Differentiation and Specialization of Attention Heads via the Refined Local Learning Coefficient

Wang, George, Hoogland, Jesse, van Wingerden, Stan, Furman, Zach, Murfet, Daniel

arXiv.org Artificial Intelligence 

Structure in the data distribution has long been recognized as central to the development of internal structure in artificial and biological neural networks (Rumelhart et al., 1986; Olshausen & Field, 1996; Rogers & McClelland, 2004). Recent observations have renewed interest in this topic: language models progress through distinct stages of development during training, acquiring increasingly sophisticated linguistic and reasoning abilities in ways that seem to reflect the structure of the data distribution (Olsson et al., 2022; Chen et al., 2024; Belrose et al., 2024; Tigges et al., 2024; Edelman et al., 2024; Hoogland et al., 2024). A deeper understanding of how structure in the data determines internal structure in trained models requires tools that provide information about which components of a model are being shaped in response to what structure in the data distribution. Our foundation for the study of such questions begins with the local learning coefficient (LLC; Lau et al. 2023) from singular learning theory (SLT; Watanabe 2009), which is a measure of model complexity.

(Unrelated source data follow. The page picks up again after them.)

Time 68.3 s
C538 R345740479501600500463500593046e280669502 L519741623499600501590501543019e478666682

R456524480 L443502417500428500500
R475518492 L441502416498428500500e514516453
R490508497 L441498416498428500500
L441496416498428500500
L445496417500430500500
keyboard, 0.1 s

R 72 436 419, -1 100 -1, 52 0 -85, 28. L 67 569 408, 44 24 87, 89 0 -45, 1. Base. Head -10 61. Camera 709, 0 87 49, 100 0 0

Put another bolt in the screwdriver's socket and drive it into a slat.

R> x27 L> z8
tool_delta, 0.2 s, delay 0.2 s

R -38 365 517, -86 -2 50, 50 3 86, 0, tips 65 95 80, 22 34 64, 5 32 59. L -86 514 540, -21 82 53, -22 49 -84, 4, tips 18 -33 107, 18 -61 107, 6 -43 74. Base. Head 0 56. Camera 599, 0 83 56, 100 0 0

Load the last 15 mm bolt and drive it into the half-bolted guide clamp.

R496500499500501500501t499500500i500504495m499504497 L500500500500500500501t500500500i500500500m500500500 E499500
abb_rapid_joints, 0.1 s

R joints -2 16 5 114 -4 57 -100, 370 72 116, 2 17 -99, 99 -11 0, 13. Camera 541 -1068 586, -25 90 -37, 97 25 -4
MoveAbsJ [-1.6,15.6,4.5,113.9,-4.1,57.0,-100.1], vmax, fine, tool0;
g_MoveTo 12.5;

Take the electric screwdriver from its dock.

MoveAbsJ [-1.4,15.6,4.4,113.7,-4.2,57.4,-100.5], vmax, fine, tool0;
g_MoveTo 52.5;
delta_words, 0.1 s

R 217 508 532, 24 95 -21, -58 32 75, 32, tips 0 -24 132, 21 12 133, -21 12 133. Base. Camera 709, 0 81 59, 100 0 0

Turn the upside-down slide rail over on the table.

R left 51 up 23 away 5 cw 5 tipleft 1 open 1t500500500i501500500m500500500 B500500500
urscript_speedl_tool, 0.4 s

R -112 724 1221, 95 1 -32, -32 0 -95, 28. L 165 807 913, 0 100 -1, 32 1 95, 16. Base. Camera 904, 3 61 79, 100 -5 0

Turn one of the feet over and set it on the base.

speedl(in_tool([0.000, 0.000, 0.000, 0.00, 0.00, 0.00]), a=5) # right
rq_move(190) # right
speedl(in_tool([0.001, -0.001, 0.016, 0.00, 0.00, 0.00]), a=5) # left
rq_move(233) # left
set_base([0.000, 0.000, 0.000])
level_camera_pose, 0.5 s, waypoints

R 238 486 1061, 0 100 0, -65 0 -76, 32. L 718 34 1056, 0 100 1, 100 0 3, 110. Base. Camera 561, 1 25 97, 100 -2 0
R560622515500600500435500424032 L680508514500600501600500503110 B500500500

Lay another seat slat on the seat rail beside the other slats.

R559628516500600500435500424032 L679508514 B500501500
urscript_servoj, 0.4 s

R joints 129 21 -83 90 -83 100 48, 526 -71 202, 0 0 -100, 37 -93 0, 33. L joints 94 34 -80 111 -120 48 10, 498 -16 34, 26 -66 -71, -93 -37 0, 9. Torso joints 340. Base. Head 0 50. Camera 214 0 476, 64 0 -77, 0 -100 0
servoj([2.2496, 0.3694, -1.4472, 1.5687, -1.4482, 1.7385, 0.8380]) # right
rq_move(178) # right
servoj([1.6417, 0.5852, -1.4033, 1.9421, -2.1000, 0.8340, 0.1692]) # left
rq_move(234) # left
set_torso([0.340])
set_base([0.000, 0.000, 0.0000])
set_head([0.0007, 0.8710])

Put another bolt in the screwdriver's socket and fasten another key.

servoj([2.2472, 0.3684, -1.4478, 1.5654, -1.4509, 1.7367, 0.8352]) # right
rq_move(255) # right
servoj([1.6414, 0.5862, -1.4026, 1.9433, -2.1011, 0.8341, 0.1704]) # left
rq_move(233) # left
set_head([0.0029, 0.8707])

In this paper, we introduce the refined local learning coefficient (rLLC), which measures the complexity of a component of the model with respect to an arbitrary data distribution. We focus mainly on the rLLCs of individual attention heads and demonstrate the utility of these metrics in studying the progressive differentiation and specialization of heads. The diversity of attention heads at the end of training has been established in recent years through mechanistic interpretability, which has provided numerous examples of attention heads that appear to have specialized functions, including previous-token heads (Voita et al., 2019; Clark et al., 2019) and induction heads (Olsson et al., 2022) among other kinds (Wang et al., 2023; Gould et al., 2024).